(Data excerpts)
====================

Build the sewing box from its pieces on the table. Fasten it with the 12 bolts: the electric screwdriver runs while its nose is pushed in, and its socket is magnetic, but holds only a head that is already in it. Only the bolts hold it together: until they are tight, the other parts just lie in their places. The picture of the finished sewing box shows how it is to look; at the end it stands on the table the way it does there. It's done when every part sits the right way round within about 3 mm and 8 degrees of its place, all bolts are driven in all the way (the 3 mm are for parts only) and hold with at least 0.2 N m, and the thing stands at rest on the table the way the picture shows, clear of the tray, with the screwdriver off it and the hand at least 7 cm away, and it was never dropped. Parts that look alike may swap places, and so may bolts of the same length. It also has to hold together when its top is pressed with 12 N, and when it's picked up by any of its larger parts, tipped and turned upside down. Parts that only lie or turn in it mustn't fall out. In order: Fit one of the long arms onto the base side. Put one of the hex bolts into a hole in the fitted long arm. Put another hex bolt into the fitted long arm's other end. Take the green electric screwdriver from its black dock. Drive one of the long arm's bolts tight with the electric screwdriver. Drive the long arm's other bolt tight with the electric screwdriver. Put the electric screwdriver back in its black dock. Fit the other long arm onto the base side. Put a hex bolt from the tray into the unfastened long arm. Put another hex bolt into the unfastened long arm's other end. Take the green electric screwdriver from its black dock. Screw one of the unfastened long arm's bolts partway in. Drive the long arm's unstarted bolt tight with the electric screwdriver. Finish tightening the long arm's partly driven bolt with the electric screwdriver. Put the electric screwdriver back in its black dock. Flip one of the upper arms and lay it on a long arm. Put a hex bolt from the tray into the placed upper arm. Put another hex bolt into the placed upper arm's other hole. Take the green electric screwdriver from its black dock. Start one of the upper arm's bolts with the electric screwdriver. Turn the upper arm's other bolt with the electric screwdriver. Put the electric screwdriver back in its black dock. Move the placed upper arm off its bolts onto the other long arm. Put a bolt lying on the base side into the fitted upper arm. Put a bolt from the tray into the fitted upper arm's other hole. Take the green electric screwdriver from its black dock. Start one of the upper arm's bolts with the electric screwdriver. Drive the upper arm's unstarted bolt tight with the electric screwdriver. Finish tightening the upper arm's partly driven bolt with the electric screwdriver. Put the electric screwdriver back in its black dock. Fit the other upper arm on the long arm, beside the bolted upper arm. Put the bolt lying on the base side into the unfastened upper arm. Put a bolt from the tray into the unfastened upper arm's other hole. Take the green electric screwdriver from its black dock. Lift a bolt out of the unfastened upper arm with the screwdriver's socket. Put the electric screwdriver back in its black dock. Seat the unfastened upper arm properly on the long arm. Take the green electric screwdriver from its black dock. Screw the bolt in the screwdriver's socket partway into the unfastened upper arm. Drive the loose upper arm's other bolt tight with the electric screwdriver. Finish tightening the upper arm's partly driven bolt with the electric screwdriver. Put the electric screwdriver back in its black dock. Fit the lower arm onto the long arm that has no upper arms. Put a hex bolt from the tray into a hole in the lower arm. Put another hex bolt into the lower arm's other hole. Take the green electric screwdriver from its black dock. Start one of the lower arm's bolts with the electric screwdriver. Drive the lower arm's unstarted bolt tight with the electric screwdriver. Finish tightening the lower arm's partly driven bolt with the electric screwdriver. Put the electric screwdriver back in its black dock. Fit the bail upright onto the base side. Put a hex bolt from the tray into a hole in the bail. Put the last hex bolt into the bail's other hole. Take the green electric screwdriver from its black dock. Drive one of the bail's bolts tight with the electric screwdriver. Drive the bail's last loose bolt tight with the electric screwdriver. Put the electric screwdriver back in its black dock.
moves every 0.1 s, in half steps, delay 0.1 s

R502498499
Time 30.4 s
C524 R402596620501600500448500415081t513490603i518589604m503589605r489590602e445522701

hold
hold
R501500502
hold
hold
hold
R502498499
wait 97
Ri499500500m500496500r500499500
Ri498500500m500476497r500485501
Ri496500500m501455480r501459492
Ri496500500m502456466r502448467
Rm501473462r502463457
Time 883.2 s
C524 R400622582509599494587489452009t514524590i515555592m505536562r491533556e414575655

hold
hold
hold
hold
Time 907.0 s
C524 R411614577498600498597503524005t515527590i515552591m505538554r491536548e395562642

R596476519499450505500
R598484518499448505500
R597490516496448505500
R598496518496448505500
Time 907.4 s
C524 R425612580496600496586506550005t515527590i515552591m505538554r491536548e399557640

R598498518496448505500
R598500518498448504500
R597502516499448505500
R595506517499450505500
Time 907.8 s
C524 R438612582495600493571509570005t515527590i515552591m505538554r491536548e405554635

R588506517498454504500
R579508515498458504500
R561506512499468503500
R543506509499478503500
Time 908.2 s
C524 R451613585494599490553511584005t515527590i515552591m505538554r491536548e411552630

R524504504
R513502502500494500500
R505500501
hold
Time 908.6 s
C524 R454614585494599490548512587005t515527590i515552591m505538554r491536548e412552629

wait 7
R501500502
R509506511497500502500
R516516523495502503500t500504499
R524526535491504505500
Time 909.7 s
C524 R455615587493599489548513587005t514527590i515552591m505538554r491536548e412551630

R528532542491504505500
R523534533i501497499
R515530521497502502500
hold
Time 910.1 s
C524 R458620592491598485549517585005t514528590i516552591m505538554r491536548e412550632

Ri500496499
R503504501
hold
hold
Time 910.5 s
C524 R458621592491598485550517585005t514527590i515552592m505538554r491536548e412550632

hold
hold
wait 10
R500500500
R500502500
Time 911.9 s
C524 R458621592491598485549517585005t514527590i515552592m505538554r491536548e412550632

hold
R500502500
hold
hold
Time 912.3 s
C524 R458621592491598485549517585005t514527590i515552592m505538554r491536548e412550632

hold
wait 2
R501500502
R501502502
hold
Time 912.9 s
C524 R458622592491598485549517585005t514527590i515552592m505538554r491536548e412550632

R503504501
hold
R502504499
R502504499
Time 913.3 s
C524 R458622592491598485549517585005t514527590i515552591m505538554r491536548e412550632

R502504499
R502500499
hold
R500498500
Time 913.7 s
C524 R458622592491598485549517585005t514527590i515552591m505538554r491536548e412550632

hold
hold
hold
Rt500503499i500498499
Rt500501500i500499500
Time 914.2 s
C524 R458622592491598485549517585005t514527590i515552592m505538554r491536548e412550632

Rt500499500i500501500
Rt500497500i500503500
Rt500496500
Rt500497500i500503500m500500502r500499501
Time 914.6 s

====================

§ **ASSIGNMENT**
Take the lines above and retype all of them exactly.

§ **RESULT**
Build the sewing box from its pieces on the table. Fasten it with the 12 bolts: the electric screwdriver runs while its nose is pushed in, and its socket is magnetic, but holds only a head that is already in it. Only the bolts hold it together: until they are tight, the other parts just lie in their places. The picture of the finished sewing box shows how it is to look; at the end it stands on the table the way it does there. It's done when every part sits the right way round within about 3 mm and 8 degrees of its place, all bolts are driven in all the way (the 3 mm are for parts only) and hold with at least 0.2 N m, and the thing stands at rest on the table the way the picture shows, clear of the tray, with the screwdriver off it and the hand at least 7 cm away, and it was never dropped. Parts that look alike may swap places, and so may bolts of the same length. It also has to hold together when its top is pressed with 12 N, and when it's picked up by any of its larger parts, tipped and turned upside down. Parts that only lie or turn in it mustn't fall out. In order: Fit one of the long arms onto the base side. Put one of the hex bolts into a hole in the fitted long arm. Put another hex bolt into the fitted long arm's other end. Take the green electric screwdriver from its black dock. Drive one of the long arm's bolts tight with the electric screwdriver. Drive the long arm's other bolt tight with the electric screwdriver. Put the electric screwdriver back in its black dock. Fit the other long arm onto the base side. Put a hex bolt from the tray into the unfastened long arm. Put another hex bolt into the unfastened long arm's other end. Take the green electric screwdriver from its black dock. Screw one of the unfastened long arm's bolts partway in. Drive the long arm's unstarted bolt tight with the electric screwdriver. Finish tightening the long arm's partly driven bolt with the electric screwdriver. Put the electric screwdriver back in its black dock. Flip one of the upper arms and lay it on a long arm. Put a hex bolt from the tray into the placed upper arm. Put another hex bolt into the placed upper arm's other hole. Take the green electric screwdriver from its black dock. Start one of the upper arm's bolts with the electric screwdriver. Turn the upper arm's other bolt with the electric screwdriver. Put the electric screwdriver back in its black dock. Move the placed upper arm off its bolts onto the other long arm. Put a bolt lying on the base side into the fitted upper arm. Put a bolt from the tray into the fitted upper arm's other hole. Take the green electric screwdriver from its black dock. Start one of the upper arm's bolts with the electric screwdriver. Drive the upper arm's unstarted bolt tight with the electric screwdriver. Finish tightening the upper arm's partly driven bolt with the electric screwdriver. Put the electric screwdriver back in its black dock. Fit the other upper arm on the long arm, beside the bolted upper arm. Put the bolt lying on the base side into the unfastened upper arm. Put a bolt from the tray into the unfastened upper arm's other hole. Take the green electric screwdriver from its black dock. Lift a bolt out of the unfastened upper arm with the screwdriver's socket. Put the electric screwdriver back in its black dock. Seat the unfastened upper arm properly on the long arm. Take the green electric screwdriver from its black dock. Screw the bolt in the screwdriver's socket partway into the unfastened upper arm. Drive the loose upper arm's other bolt tight with the electric screwdriver. Finish tightening the upper arm's partly driven bolt with the electric screwdriver. Put the electric screwdriver back in its black dock. Fit the lower arm onto the long arm that has no upper arms. Put a hex bolt from the tray into a hole in the lower arm. Put another hex bolt into the lower arm's other hole. Take the green electric screwdriver from its black dock. Start one of the lower arm's bolts with the electric screwdriver. Drive the lower arm's unstarted bolt tight with the electric screwdriver. Finish tightening the lower arm's partly driven bolt with the electric screwdriver. Put the electric screwdriver back in its black dock. Fit the bail upright onto the base side. Put a hex bolt from the tray into a hole in the bail. Put the last hex bolt into the bail's other hole. Take the green electric screwdriver from its black dock. Drive one of the bail's bolts tight with the electric screwdriver. Drive the bail's last loose bolt tight with the electric screwdriver. Put the electric screwdriver back in its black dock.
moves every 0.1 s, in half steps, delay 0.1 s

R502498499
Time 30.4 s
C524 R402596620501600500448500415081t513490603i518589604m503589605r489590602e445522701

hold
hold
R501500502
hold
hold
hold
R502498499
wait 97
Ri499500500m500496500r500499500
Ri498500500m500476497r500485501
Ri496500500m501455480r501459492
Ri496500500m502456466r502448467
Rm501473462r502463457
Time 883.2 s
C524 R400622582509599494587489452009t514524590i515555592m505536562r491533556e414575655

hold
hold
hold
hold
Time 907.0 s
C524 R411614577498600498597503524005t515527590i515552591m505538554r491536548e395562642

R596476519499450505500
R598484518499448505500
R597490516496448505500
R598496518496448505500
Time 907.4 s
C524 R425612580496600496586506550005t515527590i515552591m505538554r491536548e399557640

R598498518496448505500
R598500518498448504500
R597502516499448505500
R595506517499450505500
Time 907.8 s
C524 R438612582495600493571509570005t515527590i515552591m505538554r491536548e405554635

R588506517498454504500
R579508515498458504500
R561506512499468503500
R543506509499478503500
Time 908.2 s
C524 R451613585494599490553511584005t515527590i515552591m505538554r491536548e411552630

R524504504
R513502502500494500500
R505500501
hold
Time 908.6 s
C524 R454614585494599490548512587005t515527590i515552591m505538554r491536548e412552629

wait 7
R501500502
R509506511497500502500
R516516523495502503500t500504499
R524526535491504505500
Time 909.7 s
C524 R455615587493599489548513587005t514527590i515552591m505538554r491536548e412551630

R528532542491504505500
R523534533i501497499
R515530521497502502500
hold
Time 910.1 s
C524 R458620592491598485549517585005t514528590i516552591m505538554r491536548e412550632

Ri500496499
R503504501
hold
hold
Time 910.5 s
C524 R458621592491598485550517585005t514527590i515552592m505538554r491536548e412550632

hold
hold
wait 10
R500500500
R500502500
Time 911.9 s
C524 R458621592491598485549517585005t514527590i515552592m505538554r491536548e412550632

hold
R500502500
hold
hold
Time 912.3 s
C524 R458621592491598485549517585005t514527590i515552592m505538554r491536548e412550632

hold
wait 2
R501500502
R501502502
hold
Time 912.9 s
C524 R458622592491598485549517585005t514527590i515552592m505538554r491536548e412550632

R503504501
hold
R502504499
R502504499
Time 913.3 s
C524 R458622592491598485549517585005t514527590i515552591m505538554r491536548e412550632

R502504499
R502500499
hold
R500498500
Time 913.7 s
C524 R458622592491598485549517585005t514527590i515552591m505538554r491536548e412550632

hold
hold
hold
Rt500503499i500498499
Rt500501500i500499500
Time 914.2 s
C524 R458622592491598485549517585005t514527590i515552592m505538554r491536548e412550632

Rt500499500i500501500
Rt500497500i500503500
Rt500496500
Rt500497500i500503500m500500502r500499501
Time 914.6 s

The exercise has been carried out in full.